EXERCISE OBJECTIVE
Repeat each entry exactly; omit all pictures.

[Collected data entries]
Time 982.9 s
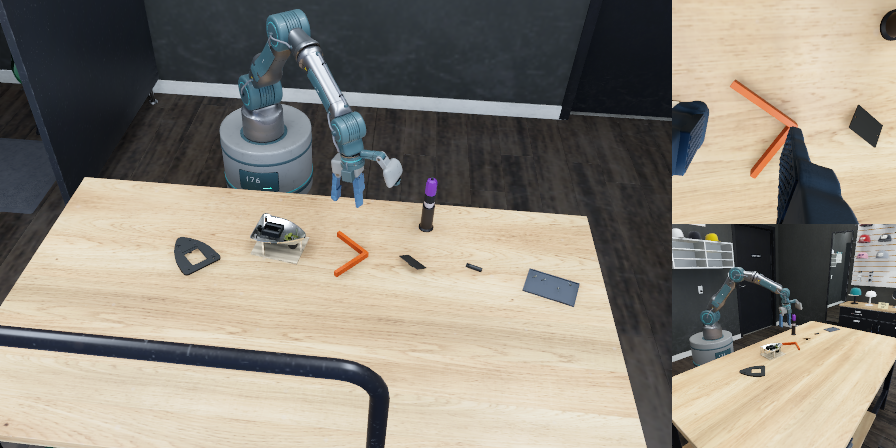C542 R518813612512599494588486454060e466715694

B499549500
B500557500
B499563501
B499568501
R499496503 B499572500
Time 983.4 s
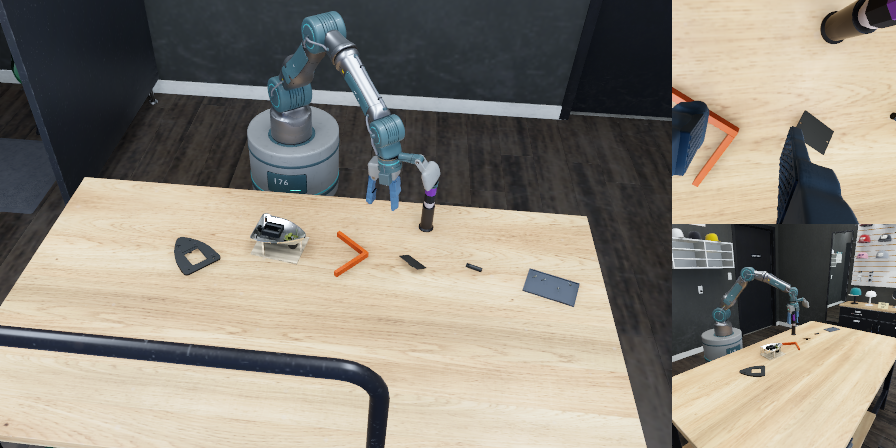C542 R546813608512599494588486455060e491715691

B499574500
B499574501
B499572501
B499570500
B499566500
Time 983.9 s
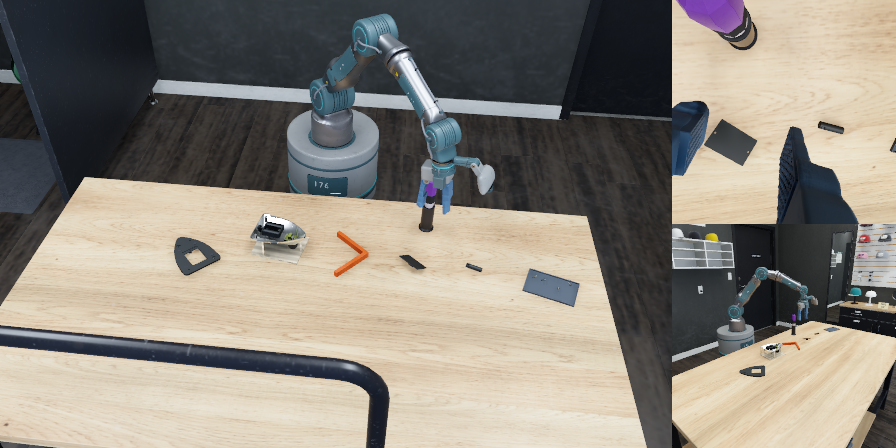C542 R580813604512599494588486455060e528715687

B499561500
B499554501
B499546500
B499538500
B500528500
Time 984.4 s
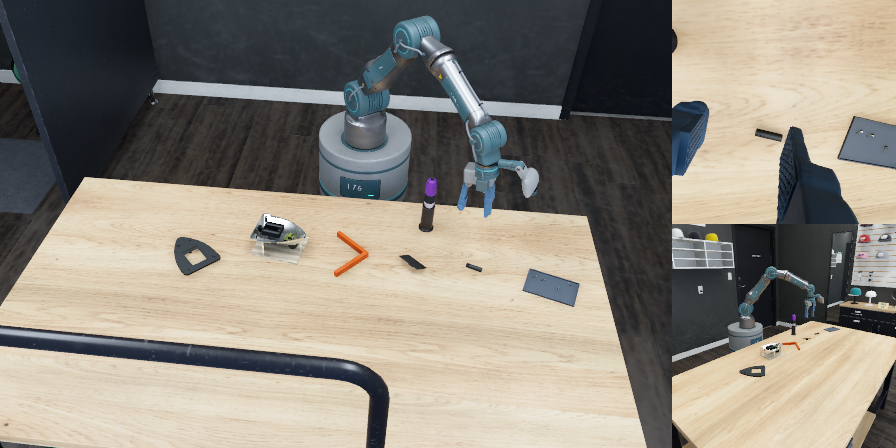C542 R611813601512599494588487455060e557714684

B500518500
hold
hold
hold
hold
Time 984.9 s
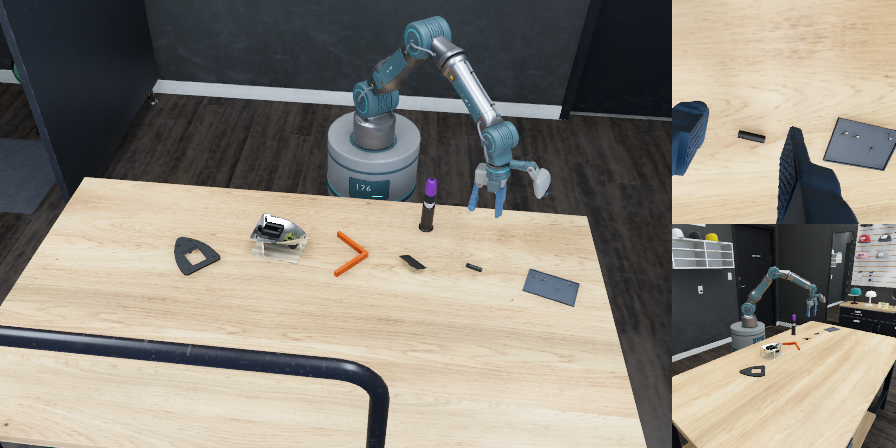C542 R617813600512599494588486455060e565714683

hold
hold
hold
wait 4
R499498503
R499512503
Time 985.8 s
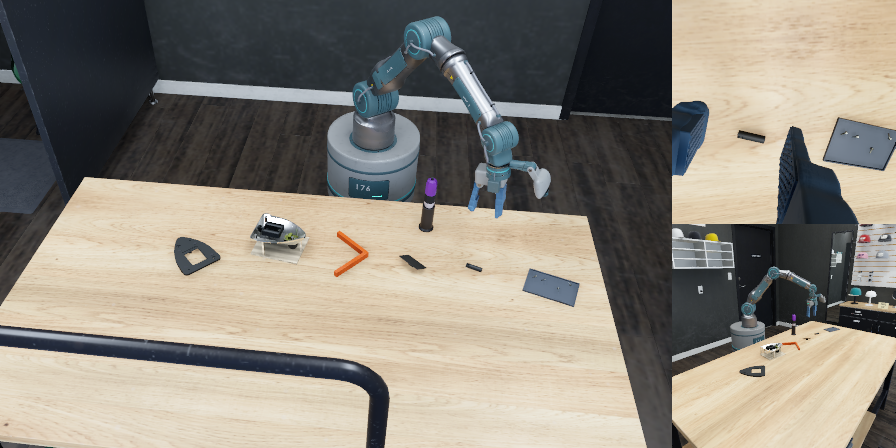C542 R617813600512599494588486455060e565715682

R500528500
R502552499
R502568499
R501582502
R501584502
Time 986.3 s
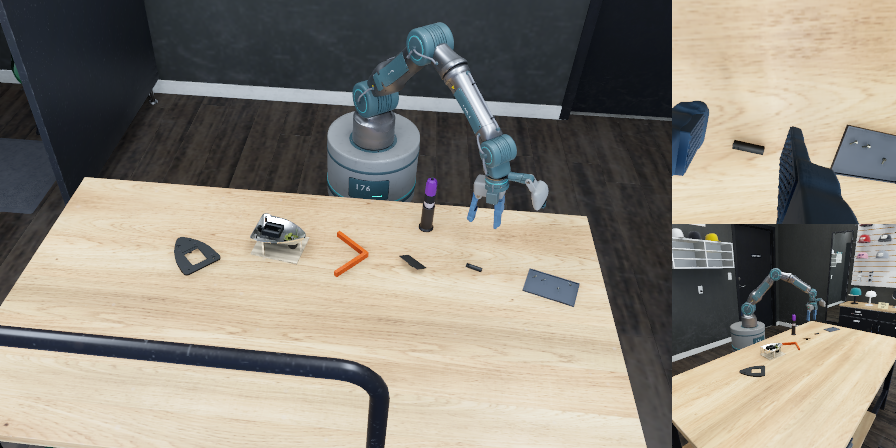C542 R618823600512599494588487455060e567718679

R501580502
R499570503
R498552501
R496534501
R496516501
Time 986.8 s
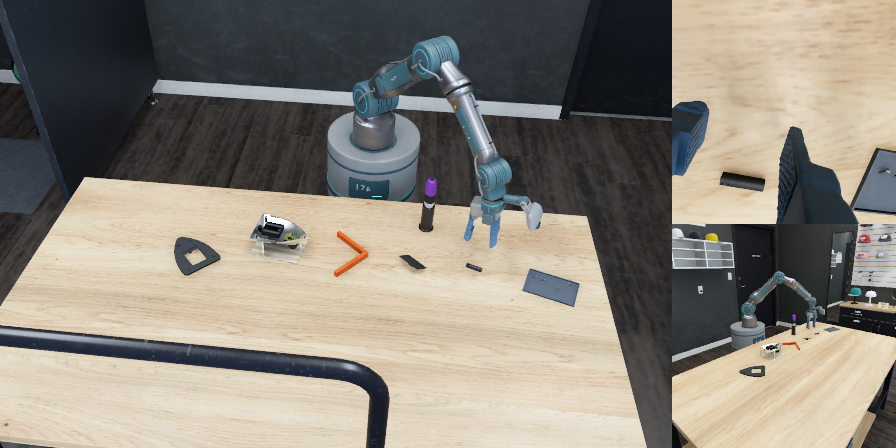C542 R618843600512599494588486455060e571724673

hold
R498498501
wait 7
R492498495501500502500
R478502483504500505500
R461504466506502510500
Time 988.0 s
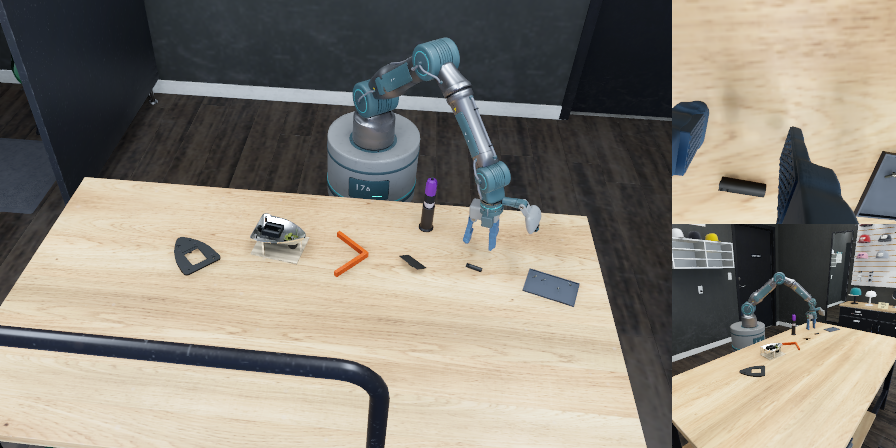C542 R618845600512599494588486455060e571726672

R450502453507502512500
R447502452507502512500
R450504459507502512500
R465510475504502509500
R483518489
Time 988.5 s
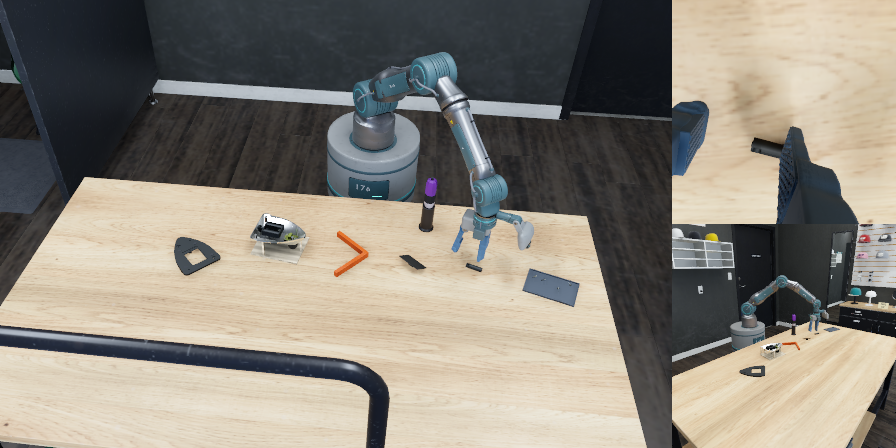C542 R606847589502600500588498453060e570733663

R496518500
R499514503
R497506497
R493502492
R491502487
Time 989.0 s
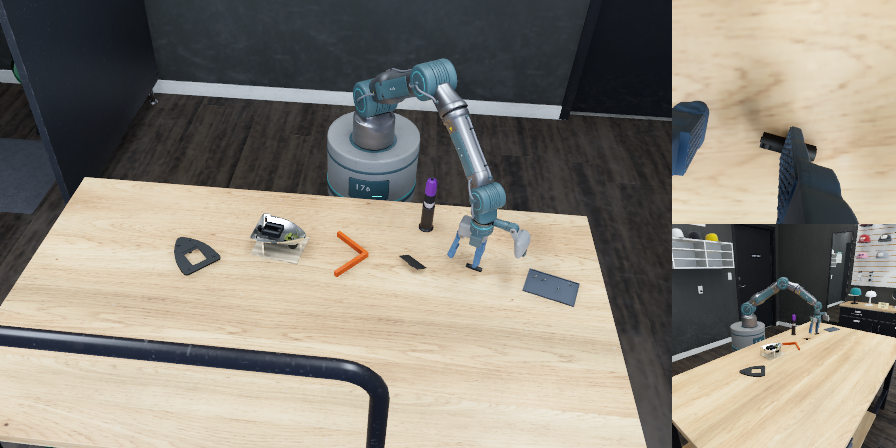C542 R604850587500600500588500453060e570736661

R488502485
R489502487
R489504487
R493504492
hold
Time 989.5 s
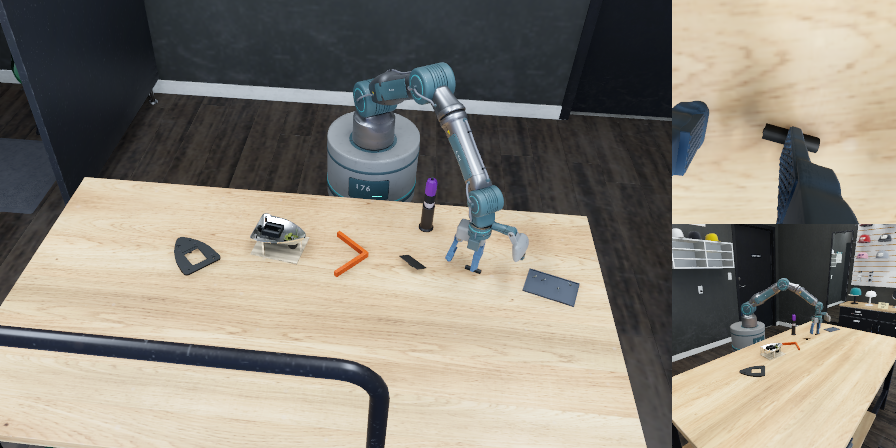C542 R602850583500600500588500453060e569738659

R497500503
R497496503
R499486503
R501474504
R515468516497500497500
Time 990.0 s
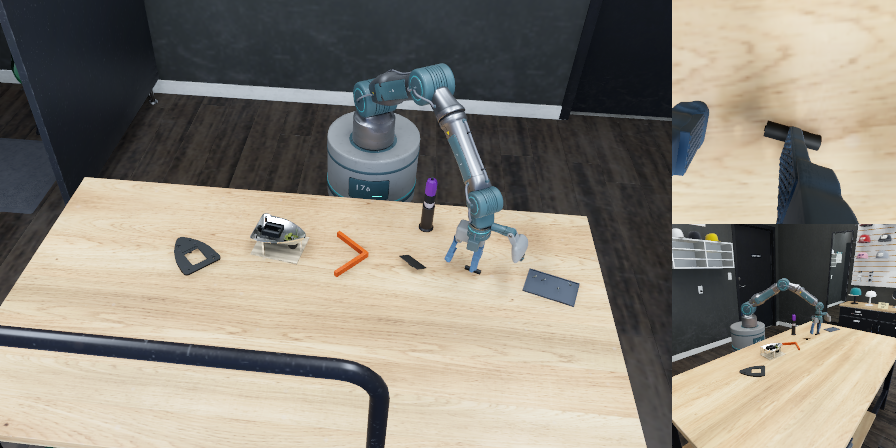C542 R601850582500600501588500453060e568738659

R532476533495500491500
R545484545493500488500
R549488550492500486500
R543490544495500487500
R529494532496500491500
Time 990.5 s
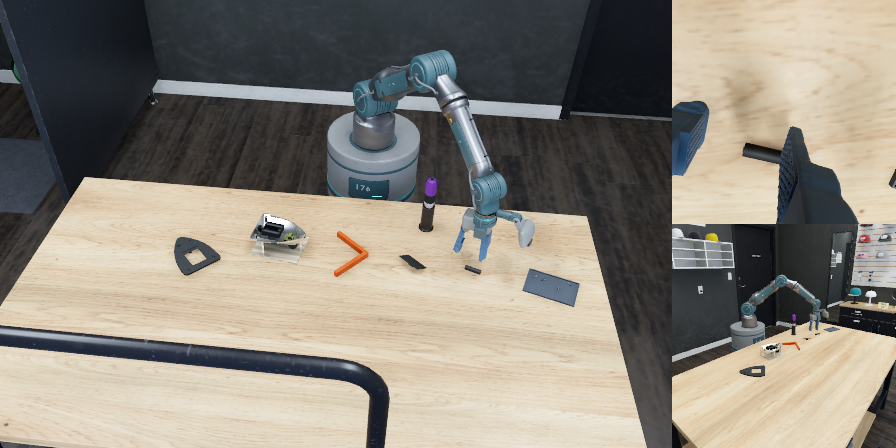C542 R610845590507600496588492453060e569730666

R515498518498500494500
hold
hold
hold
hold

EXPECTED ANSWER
Time 982.9 s
C542 R518813612512599494588486454060e466715694

B499549500
B500557500
B499563501
B499568501
R499496503 B499572500
Time 983.4 s
C542 R546813608512599494588486455060e491715691

B499574500
B499574501
B499572501
B499570500
B499566500
Time 983.9 s
C542 R580813604512599494588486455060e528715687

B499561500
B499554501
B499546500
B499538500
B500528500
Time 984.4 s
C542 R611813601512599494588487455060e557714684

B500518500
hold
hold
hold
hold
Time 984.9 s
C542 R617813600512599494588486455060e565714683

hold
hold
hold
wait 4
R499498503
R499512503
Time 985.8 s
C542 R617813600512599494588486455060e565715682

R500528500
R502552499
R502568499
R501582502
R501584502
Time 986.3 s
C542 R618823600512599494588487455060e567718679

R501580502
R499570503
R498552501
R496534501
R496516501
Time 986.8 s
C542 R618843600512599494588486455060e571724673

hold
R498498501
wait 7
R492498495501500502500
R478502483504500505500
R461504466506502510500
Time 988.0 s
C542 R618845600512599494588486455060e571726672

R450502453507502512500
R447502452507502512500
R450504459507502512500
R465510475504502509500
R483518489
Time 988.5 s
C542 R606847589502600500588498453060e570733663

R496518500
R499514503
R497506497
R493502492
R491502487
Time 989.0 s
C542 R604850587500600500588500453060e570736661

R488502485
R489502487
R489504487
R493504492
hold
Time 989.5 s
C542 R602850583500600500588500453060e569738659

R497500503
R497496503
R499486503
R501474504
R515468516497500497500
Time 990.0 s
C542 R601850582500600501588500453060e568738659

R532476533495500491500
R545484545493500488500
R549488550492500486500
R543490544495500487500
R529494532496500491500
Time 990.5 s
C542 R610845590507600496588492453060e569730666

R515498518498500494500
hold
hold
hold
hold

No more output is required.